O Algarve tem de assumir maior objetividade territorial entre a unidade de paisagem urbana e natural de modo a fortalecer a sua identidade e competitividade.

 

Autor: O Grémio é um coletivo que organiza jornadas criativas em residência, bem como investiga o impacto dos processos de edificação e demolição no âmbito da ecologia regional.

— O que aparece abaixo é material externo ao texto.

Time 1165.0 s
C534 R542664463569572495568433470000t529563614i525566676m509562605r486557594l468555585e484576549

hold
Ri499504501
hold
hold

Com projetos independentes, os residentes olham para as dinâmicas social e de trabalho daqueles que constroem, as cadeias de fornecimento e produção local de materiais e emissões de carbono durante e após a construção.
Com jornadas em curso no Algarve, o Grémio alargou, no início deste ano, o programa de residências a outras regiões do país, com curadoria do arquiteto Pedro Duarte Bento, focado na edificação dispersa e floresta.
A primeira, “jornadas da vivenda”, será apresentada em Leiria já no final de Setembro e resulta de parceria com o coletivo a9)))), da Célula & Membrana associação artística e cultural de Leiria, à procura de respostas para: Que habitação e tipologia? Onde construir e como? Que materiais e técnicas de construção utilizar?